Tibiamente, Amoedo se recusa a dar ao cidadão o direito de decidir sobre o consumo de drogas, o que é completamente incompatível com qualquer noção de liberdade.
A respeito das cotas para negros, embora se diga contra, Amoedo diz que não as revogaria. Em se tratando do Estado, o liberalismo não admite como princípio a discriminação positiva, preferindo como solução a retirada de barreiras: em vez de cotas, portanto, o liberalismo optaria como receituário os vouchers para a educação superior; e não as admitiria nos processos seletivos para o funcionalismo público. Mas, Amoedo admite que elas continuem existindo, de forma um tanto quanto pusilânime.

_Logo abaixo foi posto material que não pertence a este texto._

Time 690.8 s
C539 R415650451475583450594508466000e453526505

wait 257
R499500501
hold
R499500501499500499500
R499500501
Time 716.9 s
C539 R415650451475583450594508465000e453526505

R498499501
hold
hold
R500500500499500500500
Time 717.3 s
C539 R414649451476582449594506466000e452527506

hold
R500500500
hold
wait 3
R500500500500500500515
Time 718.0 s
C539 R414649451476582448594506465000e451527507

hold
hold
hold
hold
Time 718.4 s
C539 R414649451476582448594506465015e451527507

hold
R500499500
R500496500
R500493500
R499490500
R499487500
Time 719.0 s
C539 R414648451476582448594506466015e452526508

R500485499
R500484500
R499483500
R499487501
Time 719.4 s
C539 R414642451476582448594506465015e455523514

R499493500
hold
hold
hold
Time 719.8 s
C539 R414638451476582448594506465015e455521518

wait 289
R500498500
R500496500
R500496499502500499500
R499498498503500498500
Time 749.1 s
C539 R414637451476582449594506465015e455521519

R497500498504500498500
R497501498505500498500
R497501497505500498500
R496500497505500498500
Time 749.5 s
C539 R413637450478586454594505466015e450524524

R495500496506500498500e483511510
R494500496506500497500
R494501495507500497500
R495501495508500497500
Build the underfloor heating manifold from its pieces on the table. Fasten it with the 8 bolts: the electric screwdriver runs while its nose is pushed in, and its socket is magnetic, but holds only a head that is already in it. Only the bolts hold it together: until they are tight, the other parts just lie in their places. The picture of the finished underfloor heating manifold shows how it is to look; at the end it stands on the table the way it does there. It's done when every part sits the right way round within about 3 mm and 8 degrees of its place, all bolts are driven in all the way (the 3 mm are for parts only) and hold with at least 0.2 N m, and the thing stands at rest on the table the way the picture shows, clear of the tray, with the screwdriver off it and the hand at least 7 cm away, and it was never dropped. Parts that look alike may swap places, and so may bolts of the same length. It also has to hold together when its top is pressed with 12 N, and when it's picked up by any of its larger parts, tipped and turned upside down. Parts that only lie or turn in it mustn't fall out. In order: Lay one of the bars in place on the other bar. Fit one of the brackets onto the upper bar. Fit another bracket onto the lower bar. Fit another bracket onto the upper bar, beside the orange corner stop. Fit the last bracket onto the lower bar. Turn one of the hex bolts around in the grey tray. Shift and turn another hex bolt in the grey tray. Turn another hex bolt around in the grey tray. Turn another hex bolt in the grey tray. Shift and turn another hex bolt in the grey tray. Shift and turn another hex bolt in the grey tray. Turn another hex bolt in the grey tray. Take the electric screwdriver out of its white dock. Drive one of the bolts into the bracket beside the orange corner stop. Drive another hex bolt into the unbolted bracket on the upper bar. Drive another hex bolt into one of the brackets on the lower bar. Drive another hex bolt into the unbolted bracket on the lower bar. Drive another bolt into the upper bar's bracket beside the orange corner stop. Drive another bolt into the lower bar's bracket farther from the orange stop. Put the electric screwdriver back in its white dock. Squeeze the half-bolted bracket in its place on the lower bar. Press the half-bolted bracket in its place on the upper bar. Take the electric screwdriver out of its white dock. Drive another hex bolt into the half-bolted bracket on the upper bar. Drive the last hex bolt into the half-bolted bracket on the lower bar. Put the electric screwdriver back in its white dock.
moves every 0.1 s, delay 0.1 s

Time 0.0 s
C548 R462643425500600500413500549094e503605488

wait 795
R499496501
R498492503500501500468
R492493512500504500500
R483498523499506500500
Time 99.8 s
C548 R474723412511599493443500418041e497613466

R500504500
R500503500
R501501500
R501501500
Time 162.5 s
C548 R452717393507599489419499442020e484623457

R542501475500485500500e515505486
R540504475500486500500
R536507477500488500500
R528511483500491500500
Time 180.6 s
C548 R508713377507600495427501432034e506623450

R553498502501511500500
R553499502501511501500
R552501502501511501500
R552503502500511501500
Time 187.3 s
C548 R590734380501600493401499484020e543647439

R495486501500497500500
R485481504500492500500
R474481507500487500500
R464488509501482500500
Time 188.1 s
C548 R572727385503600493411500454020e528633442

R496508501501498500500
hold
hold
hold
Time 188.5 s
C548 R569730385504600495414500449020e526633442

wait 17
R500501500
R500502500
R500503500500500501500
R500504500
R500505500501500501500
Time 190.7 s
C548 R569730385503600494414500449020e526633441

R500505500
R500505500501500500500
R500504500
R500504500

Amoedo revelou-se como um conservador, no fim das contas, e não como o liberal que prega ser. Muito por isso, a sua entrevista no Roda Viva foi ruim, e foi verdadeiramente devorado por jornalistas. Oras, esperavam todos, tanto entrevistadores quanto o público, encontrar um candidato com solidez ideológica; frustraram-se todos ao perceber que não há muita diferença entre João Amoedo e muitos outros candidatos, mais além do conceito um tanto quanto abstrato da candidatura anti-establishment.
Fica o desejo de que Amoedo perceba as profundas contradições entre sua posição e o liberalismo, as reveja, abandone a incoerência do “conservadorismo nos costumes”, e tenha mais firmeza política, característica necessária para um presidente da República. Ou, pelo menos, o desejo de que não nos envergonhe nessa eleição, como os outros soi-disant liberais que se colocam no páreo.
Lucas Baqueiro
Bacharel em Humanidades pela UFBA. Editor de política e atualidades da Amálgama.